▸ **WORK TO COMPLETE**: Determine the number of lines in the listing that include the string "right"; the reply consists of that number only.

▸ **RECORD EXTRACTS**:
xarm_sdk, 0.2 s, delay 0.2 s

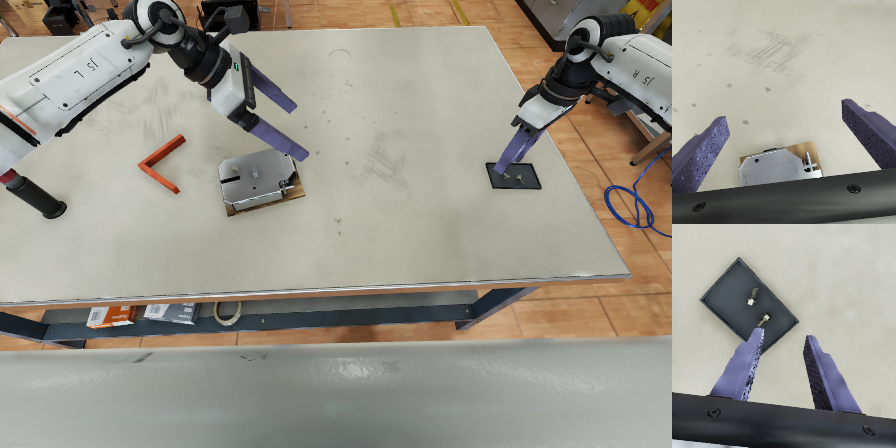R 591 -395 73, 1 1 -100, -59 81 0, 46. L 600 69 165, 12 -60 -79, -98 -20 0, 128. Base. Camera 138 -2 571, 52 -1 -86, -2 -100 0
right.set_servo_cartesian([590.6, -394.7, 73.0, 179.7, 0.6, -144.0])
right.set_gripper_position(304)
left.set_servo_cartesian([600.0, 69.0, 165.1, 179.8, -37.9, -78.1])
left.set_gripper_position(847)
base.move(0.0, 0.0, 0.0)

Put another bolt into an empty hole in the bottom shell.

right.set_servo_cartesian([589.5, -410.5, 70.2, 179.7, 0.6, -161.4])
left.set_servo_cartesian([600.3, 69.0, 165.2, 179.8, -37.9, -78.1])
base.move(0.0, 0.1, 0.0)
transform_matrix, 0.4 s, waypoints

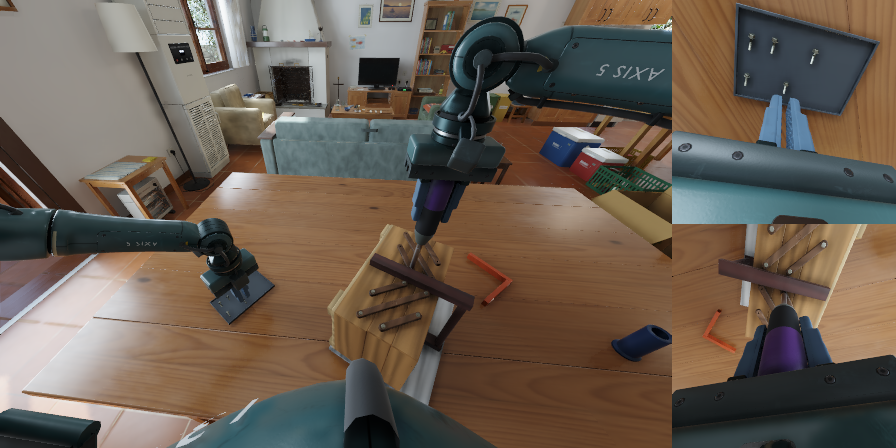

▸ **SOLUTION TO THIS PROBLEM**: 3